— Много чести. Сочинения эти мне на хранение дали. Друг Рылеева закадычный, на класс младше. Слух прошел, что сам Клингер будет обыскивать тумбочки кадет. А кому приятно, что его секреты наружу выйдут. Что за них полагается? Или наказания, или насмешки.
Он посмотрел на меня испытующе и, помолчав, сказал:
— Вы меня за живое задели.
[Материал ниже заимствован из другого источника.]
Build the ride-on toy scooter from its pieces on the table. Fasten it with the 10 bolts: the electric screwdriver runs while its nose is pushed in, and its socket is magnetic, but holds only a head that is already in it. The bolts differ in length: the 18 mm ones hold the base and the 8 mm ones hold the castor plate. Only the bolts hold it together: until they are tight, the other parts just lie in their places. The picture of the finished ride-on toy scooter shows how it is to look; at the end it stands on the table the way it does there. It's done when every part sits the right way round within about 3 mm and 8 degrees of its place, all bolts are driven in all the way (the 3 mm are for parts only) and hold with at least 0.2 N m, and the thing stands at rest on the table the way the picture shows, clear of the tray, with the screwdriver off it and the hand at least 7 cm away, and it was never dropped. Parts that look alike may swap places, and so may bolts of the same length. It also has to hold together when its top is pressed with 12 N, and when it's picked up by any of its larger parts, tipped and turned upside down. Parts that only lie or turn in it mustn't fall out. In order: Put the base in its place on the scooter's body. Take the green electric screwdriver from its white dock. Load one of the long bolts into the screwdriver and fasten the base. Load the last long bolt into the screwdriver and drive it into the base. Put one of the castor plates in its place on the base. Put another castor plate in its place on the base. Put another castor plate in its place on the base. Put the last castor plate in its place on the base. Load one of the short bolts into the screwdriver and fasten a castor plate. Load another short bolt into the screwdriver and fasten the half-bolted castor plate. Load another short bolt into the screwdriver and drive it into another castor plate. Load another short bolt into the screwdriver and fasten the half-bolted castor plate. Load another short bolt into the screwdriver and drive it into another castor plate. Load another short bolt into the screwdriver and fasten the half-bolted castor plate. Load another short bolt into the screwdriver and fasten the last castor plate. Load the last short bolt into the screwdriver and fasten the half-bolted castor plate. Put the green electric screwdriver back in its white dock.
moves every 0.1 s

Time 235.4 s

Простите, если, что не так сказал… Но ведь это же надо — солдафоны! Да стихи-то впору Гавриле Романовичу Державину.
Он даже слышал о Гавриле Романовиче! И даже угадал что юный автор пытался подражать великому старцу. Я был удивлен, а он удивлял меня все более, продолжая уговаривать:
— Вы полюбопытствуйте, что сложено в этом портфельчике: оды, басни, послания — стихотворные пересказы распространенных литературных мотивов. И письма! Черновики писем к отцу — какой слог! Какие возвышенные мысли! А ведь писал юнец! Писал и не получал ответа. А когда получил, то… — он высморкался, махнул рукой и заключил: — Бывают же такие жестокосердные!
В дверь просунулась седая голова Морденки, объявившего, что новый повар просит зайти эконома на кухню, потому как не знает, хватит ли на всех кадет говядины. Бобров удалился, сунув мне на прощанье портфельчик, уверенный, что я полюбопытствую заглянуть в эпистолярные упражнения его питомца.
Старик не ошибся. Трескучие стихи юного поэта мне не очень показались, но все же в них обнаруживалась ясно и настойчиво выраженная мысль и некоторая литературная сноровка. Каков-то он в прозе?
Часы пробили одиннадцать. Пора бы и спать, но неудовлетворенное любопытство — плохой помощник Морфея, и я зажег вторую свечу и принялся читать. И снова подивился проницательности простодушного эконома. Передо мной возникли две души. Одна — трепещущая, пламенная, с неутолимой жаждой радостей жизни и страхом перед ней, еще не умеющая выразить своими словами все надежды и сомнения. Другая — черствая душа резонирующего самодура, а может, и Гарпагона.
Письма писались после многолетнего пребывания в корпусе, как мне показалось, не без тайной надежды удивить отца глубокомыслием. А может, и просто не умел своими словами высказать на бумаге весь хаос мыслей и чувств в преддверии новой жизни.
Сочетание витиеватости и искренности показалось мне занятным, и я дал себе труд сделать некоторые выписки.
«Та минута, которую достичь жаждал я, не менее как и райской обители священного Эдема, но которую ум мой, устрашенный философами, желал бы отдалить еще на время, быстро приближается. Эта минута есть переход мой в волнуемый страстями мир. Шаг, бесспорно, важный, но, верно, не столь опасный, каким представили его моему воображению мудрецы, беспрестанно вопиющие против разврата, обуревающего мир сей».
Столь выспренно, гордясь своей ученостью и все же стесняясь книжной напыщенности, он дальше пытался ее объяснить.